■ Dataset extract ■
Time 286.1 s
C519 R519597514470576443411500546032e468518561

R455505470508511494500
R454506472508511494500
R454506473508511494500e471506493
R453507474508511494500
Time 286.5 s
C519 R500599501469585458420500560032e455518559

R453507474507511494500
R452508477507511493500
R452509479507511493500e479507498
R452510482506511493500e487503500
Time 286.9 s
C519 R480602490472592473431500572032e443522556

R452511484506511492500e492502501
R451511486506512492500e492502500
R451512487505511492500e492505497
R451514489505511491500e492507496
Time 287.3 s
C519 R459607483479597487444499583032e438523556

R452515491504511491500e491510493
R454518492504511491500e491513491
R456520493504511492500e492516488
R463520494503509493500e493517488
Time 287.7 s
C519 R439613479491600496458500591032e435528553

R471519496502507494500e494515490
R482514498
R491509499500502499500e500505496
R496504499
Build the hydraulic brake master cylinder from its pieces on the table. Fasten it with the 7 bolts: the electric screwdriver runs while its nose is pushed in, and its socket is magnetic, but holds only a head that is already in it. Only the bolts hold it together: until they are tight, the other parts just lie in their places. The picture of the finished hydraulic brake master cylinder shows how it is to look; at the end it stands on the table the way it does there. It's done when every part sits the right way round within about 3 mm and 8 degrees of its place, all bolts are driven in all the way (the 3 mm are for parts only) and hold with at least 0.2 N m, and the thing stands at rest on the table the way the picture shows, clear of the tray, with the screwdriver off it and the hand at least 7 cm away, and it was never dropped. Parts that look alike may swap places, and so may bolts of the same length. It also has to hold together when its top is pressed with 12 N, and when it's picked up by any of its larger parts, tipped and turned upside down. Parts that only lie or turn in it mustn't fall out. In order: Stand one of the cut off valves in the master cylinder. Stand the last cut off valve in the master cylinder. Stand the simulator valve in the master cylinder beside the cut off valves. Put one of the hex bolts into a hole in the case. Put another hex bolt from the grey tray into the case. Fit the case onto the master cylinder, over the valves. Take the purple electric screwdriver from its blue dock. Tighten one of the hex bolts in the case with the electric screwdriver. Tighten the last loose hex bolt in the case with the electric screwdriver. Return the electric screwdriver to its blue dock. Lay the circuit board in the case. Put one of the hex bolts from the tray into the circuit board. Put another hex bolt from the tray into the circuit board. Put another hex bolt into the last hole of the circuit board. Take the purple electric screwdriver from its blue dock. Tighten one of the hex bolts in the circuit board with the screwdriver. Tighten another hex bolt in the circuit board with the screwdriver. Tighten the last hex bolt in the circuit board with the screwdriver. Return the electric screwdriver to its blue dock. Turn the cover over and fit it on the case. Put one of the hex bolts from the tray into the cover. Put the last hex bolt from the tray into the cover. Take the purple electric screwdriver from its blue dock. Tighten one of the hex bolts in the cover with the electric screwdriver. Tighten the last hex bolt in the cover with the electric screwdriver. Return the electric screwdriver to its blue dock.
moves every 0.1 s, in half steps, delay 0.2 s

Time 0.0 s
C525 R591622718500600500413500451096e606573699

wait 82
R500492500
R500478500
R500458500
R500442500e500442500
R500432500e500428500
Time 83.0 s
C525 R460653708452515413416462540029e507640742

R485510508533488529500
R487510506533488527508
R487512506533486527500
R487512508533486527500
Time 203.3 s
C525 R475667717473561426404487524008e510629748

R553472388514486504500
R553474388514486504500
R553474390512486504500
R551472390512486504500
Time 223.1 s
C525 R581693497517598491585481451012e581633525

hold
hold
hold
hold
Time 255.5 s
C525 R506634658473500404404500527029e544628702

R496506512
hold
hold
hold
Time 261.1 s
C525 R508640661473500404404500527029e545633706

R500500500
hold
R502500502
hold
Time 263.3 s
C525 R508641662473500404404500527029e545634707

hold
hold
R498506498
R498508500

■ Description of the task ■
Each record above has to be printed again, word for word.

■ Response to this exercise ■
Time 286.1 s
C519 R519597514470576443411500546032e468518561

R455505470508511494500
R454506472508511494500
R454506473508511494500e471506493
R453507474508511494500
Time 286.5 s
C519 R500599501469585458420500560032e455518559

R453507474507511494500
R452508477507511493500
R452509479507511493500e479507498
R452510482506511493500e487503500
Time 286.9 s
C519 R480602490472592473431500572032e443522556

R452511484506511492500e492502501
R451511486506512492500e492502500
R451512487505511492500e492505497
R451514489505511491500e492507496
Time 287.3 s
C519 R459607483479597487444499583032e438523556

R452515491504511491500e491510493
R454518492504511491500e491513491
R456520493504511492500e492516488
R463520494503509493500e493517488
Time 287.7 s
C519 R439613479491600496458500591032e435528553

R471519496502507494500e494515490
R482514498
R491509499500502499500e500505496
R496504499
Build the hydraulic brake master cylinder from its pieces on the table. Fasten it with the 7 bolts: the electric screwdriver runs while its nose is pushed in, and its socket is magnetic, but holds only a head that is already in it. Only the bolts hold it together: until they are tight, the other parts just lie in their places. The picture of the finished hydraulic brake master cylinder shows how it is to look; at the end it stands on the table the way it does there. It's done when every part sits the right way round within about 3 mm and 8 degrees of its place, all bolts are driven in all the way (the 3 mm are for parts only) and hold with at least 0.2 N m, and the thing stands at rest on the table the way the picture shows, clear of the tray, with the screwdriver off it and the hand at least 7 cm away, and it was never dropped. Parts that look alike may swap places, and so may bolts of the same length. It also has to hold together when its top is pressed with 12 N, and when it's picked up by any of its larger parts, tipped and turned upside down. Parts that only lie or turn in it mustn't fall out. In order: Stand one of the cut off valves in the master cylinder. Stand the last cut off valve in the master cylinder. Stand the simulator valve in the master cylinder beside the cut off valves. Put one of the hex bolts into a hole in the case. Put another hex bolt from the grey tray into the case. Fit the case onto the master cylinder, over the valves. Take the purple electric screwdriver from its blue dock. Tighten one of the hex bolts in the case with the electric screwdriver. Tighten the last loose hex bolt in the case with the electric screwdriver. Return the electric screwdriver to its blue dock. Lay the circuit board in the case. Put one of the hex bolts from the tray into the circuit board. Put another hex bolt from the tray into the circuit board. Put another hex bolt into the last hole of the circuit board. Take the purple electric screwdriver from its blue dock. Tighten one of the hex bolts in the circuit board with the screwdriver. Tighten another hex bolt in the circuit board with the screwdriver. Tighten the last hex bolt in the circuit board with the screwdriver. Return the electric screwdriver to its blue dock. Turn the cover over and fit it on the case. Put one of the hex bolts from the tray into the cover. Put the last hex bolt from the tray into the cover. Take the purple electric screwdriver from its blue dock. Tighten one of the hex bolts in the cover with the electric screwdriver. Tighten the last hex bolt in the cover with the electric screwdriver. Return the electric screwdriver to its blue dock.
moves every 0.1 s, in half steps, delay 0.2 s

Time 0.0 s
C525 R591622718500600500413500451096e606573699

wait 82
R500492500
R500478500
R500458500
R500442500e500442500
R500432500e500428500
Time 83.0 s
C525 R460653708452515413416462540029e507640742

R485510508533488529500
R487510506533488527508
R487512506533486527500
R487512508533486527500
Time 203.3 s
C525 R475667717473561426404487524008e510629748

R553472388514486504500
R553474388514486504500
R553474390512486504500
R551472390512486504500
Time 223.1 s
C525 R581693497517598491585481451012e581633525

hold
hold
hold
hold
Time 255.5 s
C525 R506634658473500404404500527029e544628702

R496506512
hold
hold
hold
Time 261.1 s
C525 R508640661473500404404500527029e545633706

R500500500
hold
R502500502
hold
Time 263.3 s
C525 R508641662473500404404500527029e545634707

hold
hold
R498506498
R498508500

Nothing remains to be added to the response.